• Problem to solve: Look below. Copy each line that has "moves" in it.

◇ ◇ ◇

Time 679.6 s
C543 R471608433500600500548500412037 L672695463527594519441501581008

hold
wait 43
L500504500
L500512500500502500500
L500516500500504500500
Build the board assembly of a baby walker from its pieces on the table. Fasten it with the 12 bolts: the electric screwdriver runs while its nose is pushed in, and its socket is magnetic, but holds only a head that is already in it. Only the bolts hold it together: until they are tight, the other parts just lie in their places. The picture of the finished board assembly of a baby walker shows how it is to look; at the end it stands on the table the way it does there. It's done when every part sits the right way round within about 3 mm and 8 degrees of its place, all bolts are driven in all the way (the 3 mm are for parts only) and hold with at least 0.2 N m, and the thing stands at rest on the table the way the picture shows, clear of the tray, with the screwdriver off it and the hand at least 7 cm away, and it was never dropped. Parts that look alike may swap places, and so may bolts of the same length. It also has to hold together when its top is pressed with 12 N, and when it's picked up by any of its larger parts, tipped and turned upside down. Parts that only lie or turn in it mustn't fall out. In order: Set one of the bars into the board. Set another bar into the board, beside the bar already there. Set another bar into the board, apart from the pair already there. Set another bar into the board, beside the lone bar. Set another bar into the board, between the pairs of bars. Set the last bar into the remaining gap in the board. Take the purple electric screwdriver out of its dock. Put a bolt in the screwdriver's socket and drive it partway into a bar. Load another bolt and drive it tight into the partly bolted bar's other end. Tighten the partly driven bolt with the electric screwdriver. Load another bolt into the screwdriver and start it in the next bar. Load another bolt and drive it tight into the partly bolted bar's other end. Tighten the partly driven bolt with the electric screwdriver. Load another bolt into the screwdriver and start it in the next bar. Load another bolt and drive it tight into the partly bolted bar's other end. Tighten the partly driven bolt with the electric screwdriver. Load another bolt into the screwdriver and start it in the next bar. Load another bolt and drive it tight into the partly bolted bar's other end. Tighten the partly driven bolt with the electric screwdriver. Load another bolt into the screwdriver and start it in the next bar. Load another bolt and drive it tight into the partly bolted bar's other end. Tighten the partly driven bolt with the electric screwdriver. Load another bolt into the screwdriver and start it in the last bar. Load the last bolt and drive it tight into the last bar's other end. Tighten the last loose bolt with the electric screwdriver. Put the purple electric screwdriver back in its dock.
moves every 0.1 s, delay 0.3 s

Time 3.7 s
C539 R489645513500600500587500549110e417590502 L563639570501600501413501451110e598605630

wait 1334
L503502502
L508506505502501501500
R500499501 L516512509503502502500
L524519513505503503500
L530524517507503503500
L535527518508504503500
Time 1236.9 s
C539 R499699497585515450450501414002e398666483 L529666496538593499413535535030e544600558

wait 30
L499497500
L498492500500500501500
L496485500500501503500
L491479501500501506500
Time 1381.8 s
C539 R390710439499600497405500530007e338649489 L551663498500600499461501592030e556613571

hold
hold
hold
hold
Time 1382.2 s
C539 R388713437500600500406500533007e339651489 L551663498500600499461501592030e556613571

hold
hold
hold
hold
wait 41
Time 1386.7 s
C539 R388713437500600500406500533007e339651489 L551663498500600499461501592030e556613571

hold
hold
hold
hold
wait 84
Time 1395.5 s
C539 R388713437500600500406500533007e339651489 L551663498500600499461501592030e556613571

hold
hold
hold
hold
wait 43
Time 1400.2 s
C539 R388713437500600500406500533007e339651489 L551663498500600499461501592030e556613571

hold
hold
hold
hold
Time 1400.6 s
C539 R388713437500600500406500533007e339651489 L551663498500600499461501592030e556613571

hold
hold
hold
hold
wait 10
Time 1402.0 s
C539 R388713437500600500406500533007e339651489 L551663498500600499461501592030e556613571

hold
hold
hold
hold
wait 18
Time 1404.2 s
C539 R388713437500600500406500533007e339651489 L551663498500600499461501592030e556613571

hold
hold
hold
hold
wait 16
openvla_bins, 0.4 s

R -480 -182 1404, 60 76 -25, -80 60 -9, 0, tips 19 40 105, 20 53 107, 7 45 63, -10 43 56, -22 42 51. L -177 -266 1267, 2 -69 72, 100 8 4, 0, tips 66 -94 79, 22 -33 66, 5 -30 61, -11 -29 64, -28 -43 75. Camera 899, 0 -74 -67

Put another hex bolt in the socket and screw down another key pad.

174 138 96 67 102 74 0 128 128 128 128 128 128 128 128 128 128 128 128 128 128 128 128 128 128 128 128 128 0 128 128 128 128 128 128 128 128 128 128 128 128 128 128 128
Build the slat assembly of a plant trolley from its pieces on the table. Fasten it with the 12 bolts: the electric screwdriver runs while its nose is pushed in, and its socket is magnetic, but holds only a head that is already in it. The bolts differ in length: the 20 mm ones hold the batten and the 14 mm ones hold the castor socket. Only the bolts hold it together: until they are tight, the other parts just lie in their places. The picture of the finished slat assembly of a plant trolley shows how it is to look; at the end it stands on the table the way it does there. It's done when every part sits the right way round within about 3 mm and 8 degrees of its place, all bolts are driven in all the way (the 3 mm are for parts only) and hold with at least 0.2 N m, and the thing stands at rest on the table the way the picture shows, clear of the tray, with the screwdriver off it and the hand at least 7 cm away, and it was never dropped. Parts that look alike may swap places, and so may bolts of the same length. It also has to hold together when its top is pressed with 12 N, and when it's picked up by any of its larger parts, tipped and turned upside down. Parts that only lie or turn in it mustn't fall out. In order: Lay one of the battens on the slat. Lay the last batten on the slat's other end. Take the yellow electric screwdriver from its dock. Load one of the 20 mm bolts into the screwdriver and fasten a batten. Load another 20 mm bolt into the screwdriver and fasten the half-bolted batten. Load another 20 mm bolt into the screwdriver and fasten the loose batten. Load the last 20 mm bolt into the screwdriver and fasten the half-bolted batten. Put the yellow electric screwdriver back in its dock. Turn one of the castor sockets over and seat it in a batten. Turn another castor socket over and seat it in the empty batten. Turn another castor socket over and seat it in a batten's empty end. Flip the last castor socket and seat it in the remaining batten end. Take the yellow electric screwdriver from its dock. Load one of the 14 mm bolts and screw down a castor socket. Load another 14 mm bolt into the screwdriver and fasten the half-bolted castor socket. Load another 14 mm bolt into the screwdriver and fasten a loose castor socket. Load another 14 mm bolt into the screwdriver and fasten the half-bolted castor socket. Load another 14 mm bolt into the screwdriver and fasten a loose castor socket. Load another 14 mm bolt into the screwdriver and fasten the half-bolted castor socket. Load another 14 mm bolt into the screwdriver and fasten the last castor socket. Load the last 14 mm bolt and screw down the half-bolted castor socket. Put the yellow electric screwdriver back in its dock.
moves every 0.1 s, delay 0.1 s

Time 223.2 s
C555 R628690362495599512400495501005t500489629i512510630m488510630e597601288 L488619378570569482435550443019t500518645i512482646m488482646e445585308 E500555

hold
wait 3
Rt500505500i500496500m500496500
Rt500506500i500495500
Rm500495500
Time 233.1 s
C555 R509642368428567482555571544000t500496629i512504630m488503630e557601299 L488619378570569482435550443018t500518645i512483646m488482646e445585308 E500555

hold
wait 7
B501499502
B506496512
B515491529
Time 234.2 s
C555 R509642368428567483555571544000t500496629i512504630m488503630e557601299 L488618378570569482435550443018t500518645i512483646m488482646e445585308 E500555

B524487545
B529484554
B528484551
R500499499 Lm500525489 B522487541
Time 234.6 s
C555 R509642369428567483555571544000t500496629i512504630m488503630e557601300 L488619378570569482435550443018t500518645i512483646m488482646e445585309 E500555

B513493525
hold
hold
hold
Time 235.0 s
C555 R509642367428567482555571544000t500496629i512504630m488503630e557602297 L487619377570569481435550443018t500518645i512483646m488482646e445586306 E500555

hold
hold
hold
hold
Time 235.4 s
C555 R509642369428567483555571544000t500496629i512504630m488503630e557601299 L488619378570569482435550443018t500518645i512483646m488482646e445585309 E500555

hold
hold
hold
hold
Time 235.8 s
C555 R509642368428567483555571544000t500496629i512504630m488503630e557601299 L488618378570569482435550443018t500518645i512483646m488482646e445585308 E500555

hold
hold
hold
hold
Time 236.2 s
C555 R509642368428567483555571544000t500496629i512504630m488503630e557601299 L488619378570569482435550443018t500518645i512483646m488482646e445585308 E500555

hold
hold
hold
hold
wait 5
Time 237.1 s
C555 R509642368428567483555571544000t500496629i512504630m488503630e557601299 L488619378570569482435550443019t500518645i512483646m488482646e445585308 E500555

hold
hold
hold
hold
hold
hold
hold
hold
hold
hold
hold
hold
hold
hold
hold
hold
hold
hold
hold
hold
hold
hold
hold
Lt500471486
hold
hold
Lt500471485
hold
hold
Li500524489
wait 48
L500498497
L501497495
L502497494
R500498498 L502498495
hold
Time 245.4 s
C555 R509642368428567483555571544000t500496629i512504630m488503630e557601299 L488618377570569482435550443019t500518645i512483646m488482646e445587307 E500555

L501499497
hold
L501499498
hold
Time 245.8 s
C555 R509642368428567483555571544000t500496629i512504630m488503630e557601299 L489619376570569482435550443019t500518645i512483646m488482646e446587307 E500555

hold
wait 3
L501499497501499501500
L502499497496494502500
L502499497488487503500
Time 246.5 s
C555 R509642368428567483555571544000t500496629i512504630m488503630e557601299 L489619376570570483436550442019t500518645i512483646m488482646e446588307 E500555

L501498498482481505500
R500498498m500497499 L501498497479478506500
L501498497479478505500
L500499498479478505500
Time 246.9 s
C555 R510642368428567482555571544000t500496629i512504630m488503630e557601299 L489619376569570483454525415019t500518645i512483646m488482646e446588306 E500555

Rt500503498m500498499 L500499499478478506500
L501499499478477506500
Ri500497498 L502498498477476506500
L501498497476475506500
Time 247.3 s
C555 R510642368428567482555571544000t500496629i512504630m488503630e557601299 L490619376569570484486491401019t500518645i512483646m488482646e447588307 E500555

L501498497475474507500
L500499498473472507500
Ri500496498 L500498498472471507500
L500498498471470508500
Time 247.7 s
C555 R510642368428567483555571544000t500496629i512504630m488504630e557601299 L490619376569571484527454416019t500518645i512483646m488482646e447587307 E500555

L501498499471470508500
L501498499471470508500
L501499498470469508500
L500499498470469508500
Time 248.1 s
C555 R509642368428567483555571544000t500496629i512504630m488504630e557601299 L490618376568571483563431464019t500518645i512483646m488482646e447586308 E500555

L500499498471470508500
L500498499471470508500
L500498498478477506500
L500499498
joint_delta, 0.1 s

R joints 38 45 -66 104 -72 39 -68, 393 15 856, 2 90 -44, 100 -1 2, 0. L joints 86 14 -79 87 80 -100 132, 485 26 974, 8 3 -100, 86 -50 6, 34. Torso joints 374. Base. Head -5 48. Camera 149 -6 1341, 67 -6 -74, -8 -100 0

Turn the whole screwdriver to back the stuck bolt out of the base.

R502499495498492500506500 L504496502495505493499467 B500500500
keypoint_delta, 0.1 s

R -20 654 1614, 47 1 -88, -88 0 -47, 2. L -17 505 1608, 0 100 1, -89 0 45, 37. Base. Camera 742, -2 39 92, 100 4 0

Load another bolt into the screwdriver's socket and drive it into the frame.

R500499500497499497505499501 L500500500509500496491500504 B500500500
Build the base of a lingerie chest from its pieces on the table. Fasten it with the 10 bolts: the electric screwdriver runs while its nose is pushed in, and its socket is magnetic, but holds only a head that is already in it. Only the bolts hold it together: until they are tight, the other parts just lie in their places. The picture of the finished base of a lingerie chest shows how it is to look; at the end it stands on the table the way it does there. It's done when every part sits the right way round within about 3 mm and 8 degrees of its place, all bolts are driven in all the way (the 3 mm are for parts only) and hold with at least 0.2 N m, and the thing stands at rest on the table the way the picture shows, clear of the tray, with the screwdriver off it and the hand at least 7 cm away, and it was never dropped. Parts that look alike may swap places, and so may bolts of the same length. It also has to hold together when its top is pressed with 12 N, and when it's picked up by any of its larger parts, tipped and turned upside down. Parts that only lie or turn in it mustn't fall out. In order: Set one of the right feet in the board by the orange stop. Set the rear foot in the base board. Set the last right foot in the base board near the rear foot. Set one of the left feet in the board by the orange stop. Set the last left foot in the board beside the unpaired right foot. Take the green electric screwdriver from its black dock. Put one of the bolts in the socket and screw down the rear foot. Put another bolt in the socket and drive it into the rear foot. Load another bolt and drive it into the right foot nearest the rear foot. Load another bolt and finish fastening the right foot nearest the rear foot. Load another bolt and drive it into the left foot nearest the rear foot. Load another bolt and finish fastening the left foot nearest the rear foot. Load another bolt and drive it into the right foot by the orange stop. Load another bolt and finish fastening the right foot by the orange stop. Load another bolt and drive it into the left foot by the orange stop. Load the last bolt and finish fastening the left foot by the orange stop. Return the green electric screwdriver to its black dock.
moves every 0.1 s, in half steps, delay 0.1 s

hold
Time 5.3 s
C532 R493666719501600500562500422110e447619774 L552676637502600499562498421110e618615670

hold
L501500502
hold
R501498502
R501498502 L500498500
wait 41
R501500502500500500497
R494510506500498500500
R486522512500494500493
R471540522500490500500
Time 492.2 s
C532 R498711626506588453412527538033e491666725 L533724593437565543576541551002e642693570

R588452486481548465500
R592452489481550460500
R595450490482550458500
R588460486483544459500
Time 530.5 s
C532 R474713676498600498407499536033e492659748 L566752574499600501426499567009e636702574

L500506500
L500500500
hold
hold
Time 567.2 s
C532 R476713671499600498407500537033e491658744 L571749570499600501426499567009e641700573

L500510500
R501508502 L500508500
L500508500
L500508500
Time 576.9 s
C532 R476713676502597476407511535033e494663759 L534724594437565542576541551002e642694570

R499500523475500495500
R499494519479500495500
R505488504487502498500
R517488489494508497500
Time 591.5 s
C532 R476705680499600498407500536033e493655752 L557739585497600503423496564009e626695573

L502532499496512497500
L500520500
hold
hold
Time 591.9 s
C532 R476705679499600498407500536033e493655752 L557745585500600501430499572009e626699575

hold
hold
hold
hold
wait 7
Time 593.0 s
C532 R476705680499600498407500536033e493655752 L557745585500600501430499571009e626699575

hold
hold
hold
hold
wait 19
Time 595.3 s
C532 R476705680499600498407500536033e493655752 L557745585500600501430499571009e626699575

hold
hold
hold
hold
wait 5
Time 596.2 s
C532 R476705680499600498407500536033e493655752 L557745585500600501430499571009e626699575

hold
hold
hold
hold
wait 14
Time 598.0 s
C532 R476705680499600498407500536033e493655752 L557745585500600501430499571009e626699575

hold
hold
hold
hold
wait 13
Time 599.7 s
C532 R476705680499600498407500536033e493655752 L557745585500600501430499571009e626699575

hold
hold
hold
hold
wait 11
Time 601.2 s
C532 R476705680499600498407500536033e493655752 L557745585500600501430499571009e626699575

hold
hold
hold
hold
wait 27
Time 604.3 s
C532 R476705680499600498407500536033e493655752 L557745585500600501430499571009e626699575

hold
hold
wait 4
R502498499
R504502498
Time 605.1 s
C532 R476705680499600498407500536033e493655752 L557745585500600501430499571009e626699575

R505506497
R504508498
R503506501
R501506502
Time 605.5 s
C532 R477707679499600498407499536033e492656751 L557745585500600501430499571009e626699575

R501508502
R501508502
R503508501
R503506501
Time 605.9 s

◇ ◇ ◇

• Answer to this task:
moves every 0.1 s, delay 0.3 s
moves every 0.1 s, delay 0.1 s
moves every 0.1 s, in half steps, delay 0.1 s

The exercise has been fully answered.